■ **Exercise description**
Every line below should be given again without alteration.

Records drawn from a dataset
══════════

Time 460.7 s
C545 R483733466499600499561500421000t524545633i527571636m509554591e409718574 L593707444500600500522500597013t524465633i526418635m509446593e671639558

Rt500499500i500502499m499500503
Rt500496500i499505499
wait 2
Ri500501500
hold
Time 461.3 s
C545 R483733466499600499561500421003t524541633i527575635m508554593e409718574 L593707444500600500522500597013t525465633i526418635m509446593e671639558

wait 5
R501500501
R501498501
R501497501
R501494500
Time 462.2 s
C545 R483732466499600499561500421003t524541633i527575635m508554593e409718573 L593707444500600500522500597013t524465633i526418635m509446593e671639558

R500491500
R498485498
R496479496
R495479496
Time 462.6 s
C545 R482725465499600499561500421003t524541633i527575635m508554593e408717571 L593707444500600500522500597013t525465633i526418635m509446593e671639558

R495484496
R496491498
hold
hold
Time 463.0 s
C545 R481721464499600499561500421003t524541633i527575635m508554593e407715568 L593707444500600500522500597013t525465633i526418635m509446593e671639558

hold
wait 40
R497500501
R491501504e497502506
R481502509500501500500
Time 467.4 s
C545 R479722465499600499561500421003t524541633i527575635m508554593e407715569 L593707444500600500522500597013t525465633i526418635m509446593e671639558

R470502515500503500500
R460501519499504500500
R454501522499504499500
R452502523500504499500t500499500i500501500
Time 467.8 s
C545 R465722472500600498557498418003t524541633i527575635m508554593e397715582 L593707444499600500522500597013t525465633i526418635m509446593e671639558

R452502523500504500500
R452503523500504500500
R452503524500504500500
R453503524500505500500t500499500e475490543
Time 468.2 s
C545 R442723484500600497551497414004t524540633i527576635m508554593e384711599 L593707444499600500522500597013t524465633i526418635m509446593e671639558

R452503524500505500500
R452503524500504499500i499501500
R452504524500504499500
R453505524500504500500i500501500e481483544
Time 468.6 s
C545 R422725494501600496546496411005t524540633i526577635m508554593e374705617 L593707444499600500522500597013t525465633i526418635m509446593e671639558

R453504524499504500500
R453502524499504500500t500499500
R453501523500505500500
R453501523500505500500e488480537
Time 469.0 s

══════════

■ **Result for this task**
Time 460.7 s
C545 R483733466499600499561500421000t524545633i527571636m509554591e409718574 L593707444500600500522500597013t524465633i526418635m509446593e671639558

Rt500499500i500502499m499500503
Rt500496500i499505499
wait 2
Ri500501500
hold
Time 461.3 s
C545 R483733466499600499561500421003t524541633i527575635m508554593e409718574 L593707444500600500522500597013t525465633i526418635m509446593e671639558

wait 5
R501500501
R501498501
R501497501
R501494500
Time 462.2 s
C545 R483732466499600499561500421003t524541633i527575635m508554593e409718573 L593707444500600500522500597013t524465633i526418635m509446593e671639558

R500491500
R498485498
R496479496
R495479496
Time 462.6 s
C545 R482725465499600499561500421003t524541633i527575635m508554593e408717571 L593707444500600500522500597013t525465633i526418635m509446593e671639558

R495484496
R496491498
hold
hold
Time 463.0 s
C545 R481721464499600499561500421003t524541633i527575635m508554593e407715568 L593707444500600500522500597013t525465633i526418635m509446593e671639558

hold
wait 40
R497500501
R491501504e497502506
R481502509500501500500
Time 467.4 s
C545 R479722465499600499561500421003t524541633i527575635m508554593e407715569 L593707444500600500522500597013t525465633i526418635m509446593e671639558

R470502515500503500500
R460501519499504500500
R454501522499504499500
R452502523500504499500t500499500i500501500
Time 467.8 s
C545 R465722472500600498557498418003t524541633i527575635m508554593e397715582 L593707444499600500522500597013t525465633i526418635m509446593e671639558

R452502523500504500500
R452503523500504500500
R452503524500504500500
R453503524500505500500t500499500e475490543
Time 468.2 s
C545 R442723484500600497551497414004t524540633i527576635m508554593e384711599 L593707444499600500522500597013t524465633i526418635m509446593e671639558

R452503524500505500500
R452503524500504499500i499501500
R452504524500504499500
R453505524500504500500i500501500e481483544
Time 468.6 s
C545 R422725494501600496546496411005t524540633i526577635m508554593e374705617 L593707444499600500522500597013t525465633i526418635m509446593e671639558

R453504524499504500500
R453502524499504500500t500499500
R453501523500505500500
R453501523500505500500e488480537
Time 469.0 s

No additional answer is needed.